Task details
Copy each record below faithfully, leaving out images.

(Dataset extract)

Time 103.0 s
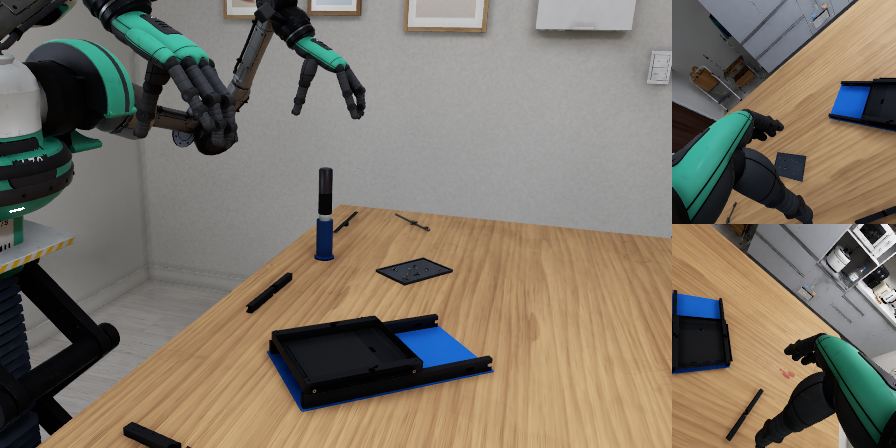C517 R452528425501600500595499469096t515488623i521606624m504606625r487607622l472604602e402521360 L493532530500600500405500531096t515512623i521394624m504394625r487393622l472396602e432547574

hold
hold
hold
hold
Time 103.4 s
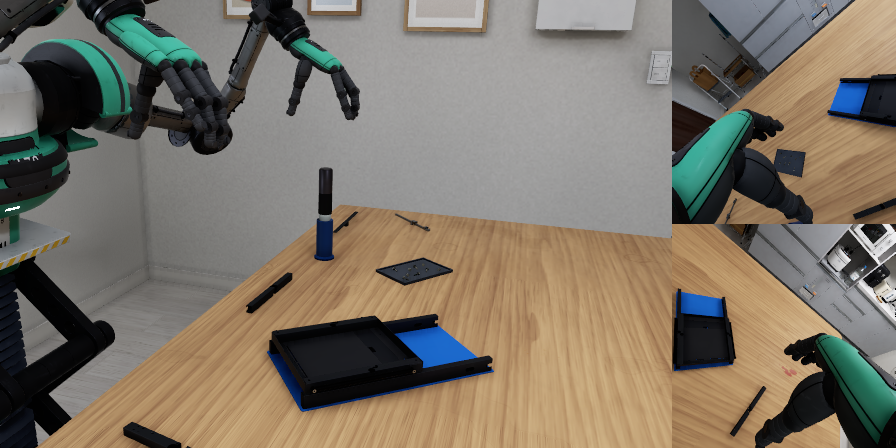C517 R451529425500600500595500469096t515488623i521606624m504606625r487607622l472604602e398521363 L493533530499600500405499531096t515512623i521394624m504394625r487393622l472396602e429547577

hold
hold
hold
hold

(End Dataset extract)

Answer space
Time 103.0 s
C517 R452528425501600500595499469096t515488623i521606624m504606625r487607622l472604602e402521360 L493532530500600500405500531096t515512623i521394624m504394625r487393622l472396602e432547574

hold
hold
hold
hold
Time 103.4 s
C517 R451529425500600500595500469096t515488623i521606624m504606625r487607622l472604602e398521363 L493533530499600500405499531096t515512623i521394624m504394625r487393622l472396602e429547577

hold
hold
hold
hold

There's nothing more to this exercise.